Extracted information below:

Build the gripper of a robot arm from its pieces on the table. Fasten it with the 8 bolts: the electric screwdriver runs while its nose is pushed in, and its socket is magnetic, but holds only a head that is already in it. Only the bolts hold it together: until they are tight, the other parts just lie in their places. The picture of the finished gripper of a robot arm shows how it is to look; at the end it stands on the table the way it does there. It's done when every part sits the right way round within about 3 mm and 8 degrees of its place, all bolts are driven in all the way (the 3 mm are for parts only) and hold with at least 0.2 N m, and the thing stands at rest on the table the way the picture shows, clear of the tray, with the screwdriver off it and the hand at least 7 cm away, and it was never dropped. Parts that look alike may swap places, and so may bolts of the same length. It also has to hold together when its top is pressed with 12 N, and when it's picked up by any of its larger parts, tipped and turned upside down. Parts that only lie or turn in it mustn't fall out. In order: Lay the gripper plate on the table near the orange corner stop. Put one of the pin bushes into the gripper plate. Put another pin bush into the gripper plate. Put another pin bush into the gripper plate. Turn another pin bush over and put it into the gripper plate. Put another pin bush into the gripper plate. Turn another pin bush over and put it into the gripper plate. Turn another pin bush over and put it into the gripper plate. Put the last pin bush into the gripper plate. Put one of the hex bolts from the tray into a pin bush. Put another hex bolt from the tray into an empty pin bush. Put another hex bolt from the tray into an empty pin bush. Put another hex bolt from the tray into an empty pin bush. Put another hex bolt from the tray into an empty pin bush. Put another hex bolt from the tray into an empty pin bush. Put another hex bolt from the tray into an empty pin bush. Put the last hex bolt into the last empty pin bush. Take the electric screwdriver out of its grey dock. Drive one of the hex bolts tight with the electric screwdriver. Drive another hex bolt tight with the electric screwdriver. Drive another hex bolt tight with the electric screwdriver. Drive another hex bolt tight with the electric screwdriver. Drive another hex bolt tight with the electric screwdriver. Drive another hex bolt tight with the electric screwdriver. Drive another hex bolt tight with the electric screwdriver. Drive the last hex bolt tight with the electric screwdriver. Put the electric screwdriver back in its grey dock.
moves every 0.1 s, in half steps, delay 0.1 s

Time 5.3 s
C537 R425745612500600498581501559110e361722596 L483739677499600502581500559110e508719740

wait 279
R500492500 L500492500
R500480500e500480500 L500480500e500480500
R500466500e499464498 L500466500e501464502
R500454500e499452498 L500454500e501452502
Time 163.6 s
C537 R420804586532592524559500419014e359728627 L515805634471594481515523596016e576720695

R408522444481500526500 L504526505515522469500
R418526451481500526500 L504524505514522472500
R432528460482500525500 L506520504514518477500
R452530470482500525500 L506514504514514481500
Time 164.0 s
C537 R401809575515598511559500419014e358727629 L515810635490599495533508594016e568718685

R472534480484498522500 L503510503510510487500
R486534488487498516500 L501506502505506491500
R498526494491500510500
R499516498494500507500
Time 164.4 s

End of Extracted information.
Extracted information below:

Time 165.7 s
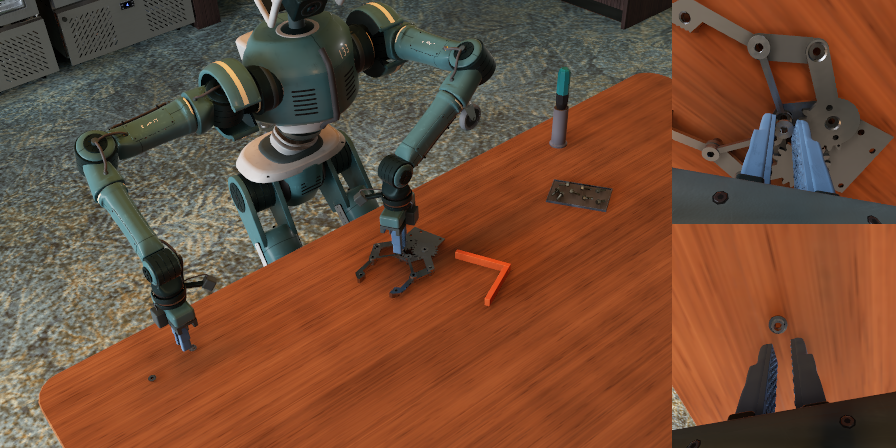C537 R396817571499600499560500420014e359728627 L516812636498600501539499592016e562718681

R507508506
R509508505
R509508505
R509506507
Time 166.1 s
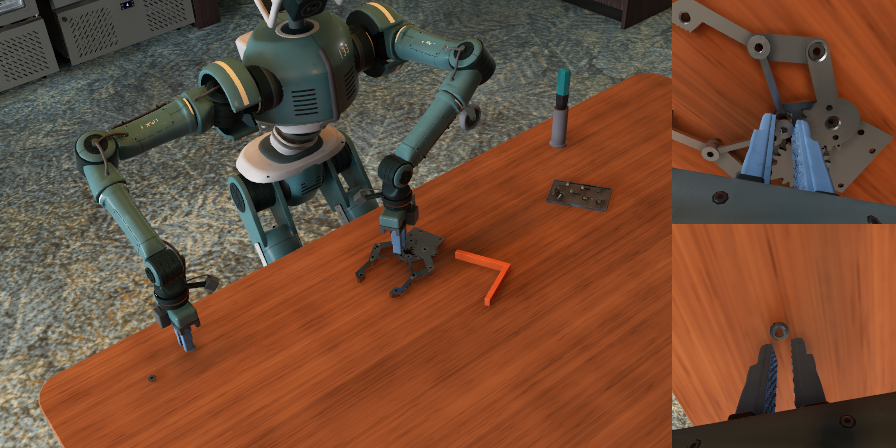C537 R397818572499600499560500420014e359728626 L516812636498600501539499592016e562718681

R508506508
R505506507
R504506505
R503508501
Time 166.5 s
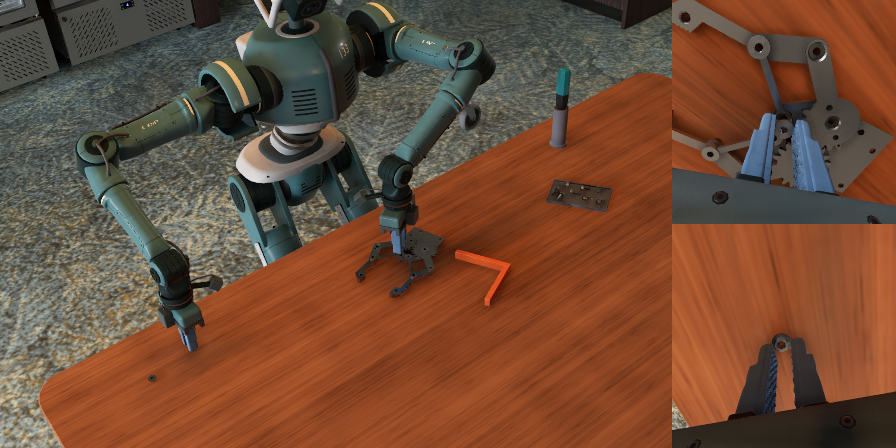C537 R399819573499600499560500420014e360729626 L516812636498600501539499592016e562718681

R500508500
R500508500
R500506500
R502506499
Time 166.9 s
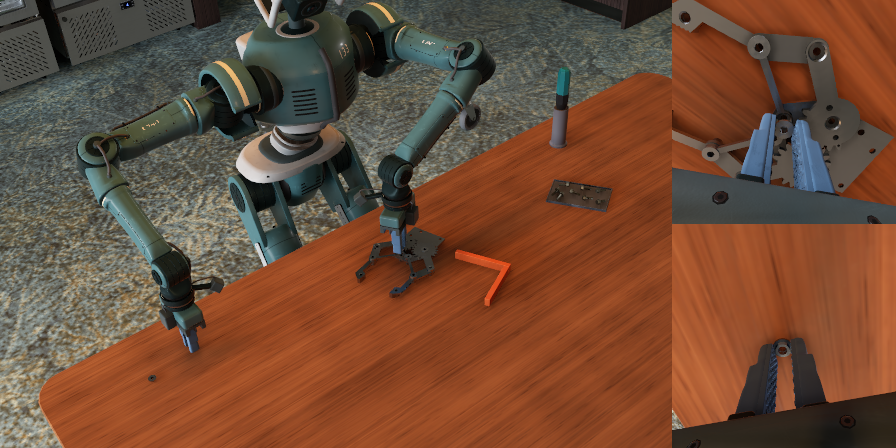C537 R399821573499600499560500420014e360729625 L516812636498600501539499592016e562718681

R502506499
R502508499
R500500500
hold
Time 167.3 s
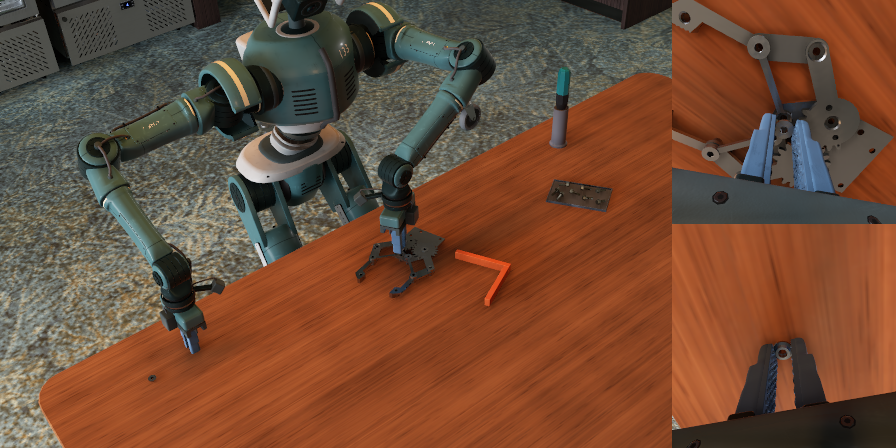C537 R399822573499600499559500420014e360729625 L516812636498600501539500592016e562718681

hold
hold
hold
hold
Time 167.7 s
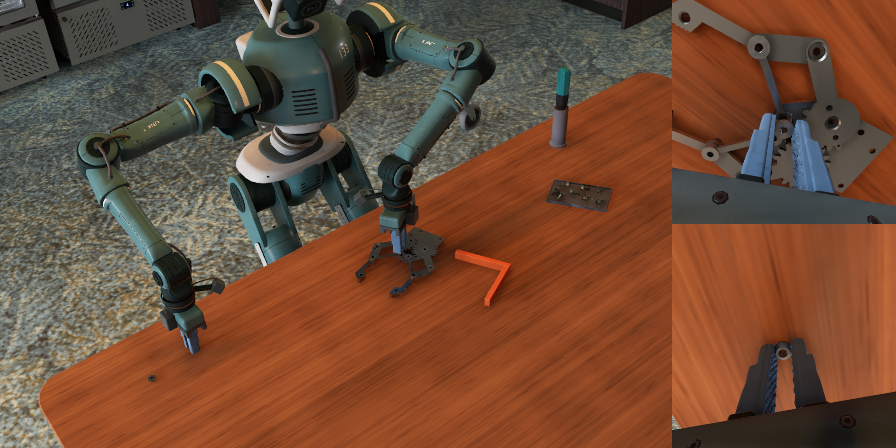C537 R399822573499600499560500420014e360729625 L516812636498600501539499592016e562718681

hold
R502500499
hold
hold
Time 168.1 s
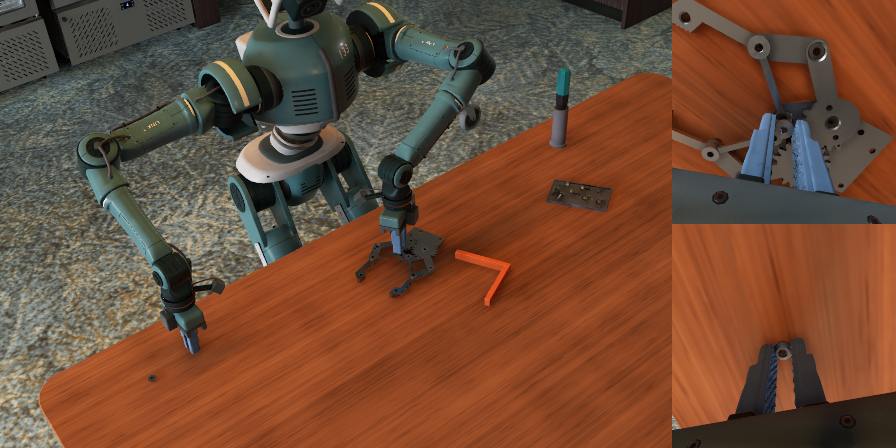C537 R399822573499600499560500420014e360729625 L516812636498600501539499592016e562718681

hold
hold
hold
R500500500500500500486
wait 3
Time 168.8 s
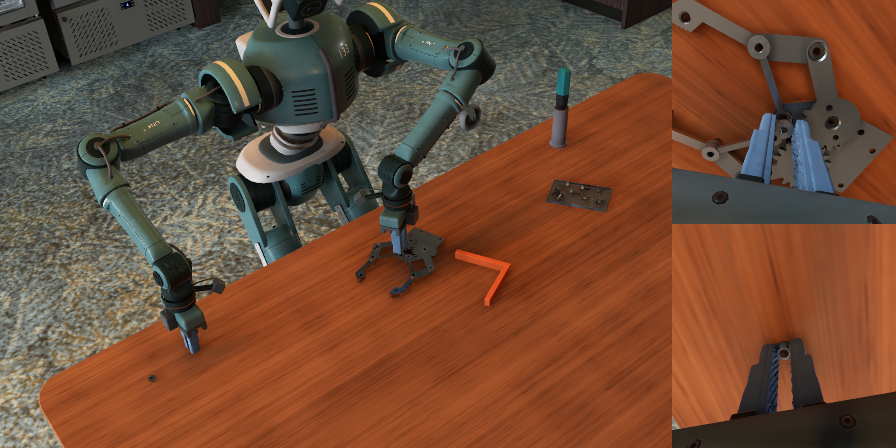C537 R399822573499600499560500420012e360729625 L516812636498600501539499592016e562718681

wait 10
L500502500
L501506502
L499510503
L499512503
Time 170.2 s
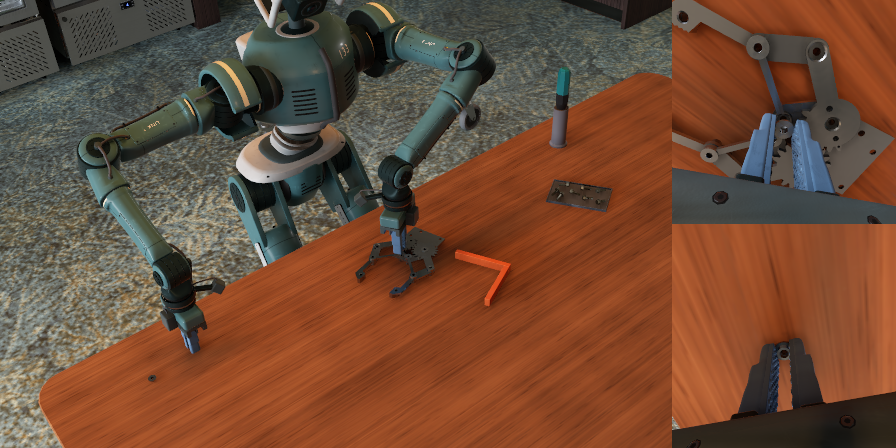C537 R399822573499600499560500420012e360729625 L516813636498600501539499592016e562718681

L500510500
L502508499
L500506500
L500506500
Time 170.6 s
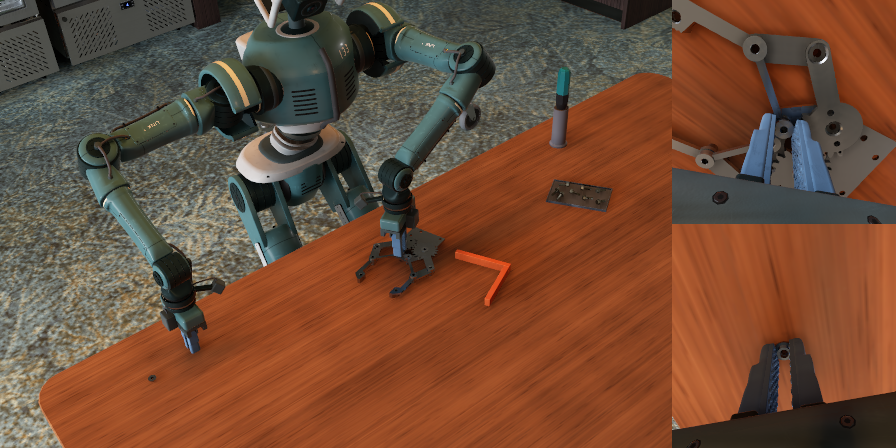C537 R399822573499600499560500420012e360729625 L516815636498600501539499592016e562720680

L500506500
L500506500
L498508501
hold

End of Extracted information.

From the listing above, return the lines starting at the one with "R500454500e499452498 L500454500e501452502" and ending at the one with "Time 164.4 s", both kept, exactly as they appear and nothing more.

R500454500e499452498 L500454500e501452502
Time 163.6 s
C537 R420804586532592524559500419014e359728627 L515805634471594481515523596016e576720695

R408522444481500526500 L504526505515522469500
R418526451481500526500 L504524505514522472500
R432528460482500525500 L506520504514518477500
R452530470482500525500 L506514504514514481500
Time 164.0 s
C537 R401809575515598511559500419014e358727629 L515810635490599495533508594016e568718685

R472534480484498522500 L503510503510510487500
R486534488487498516500 L501506502505506491500
R498526494491500510500
R499516498494500507500
Time 164.4 s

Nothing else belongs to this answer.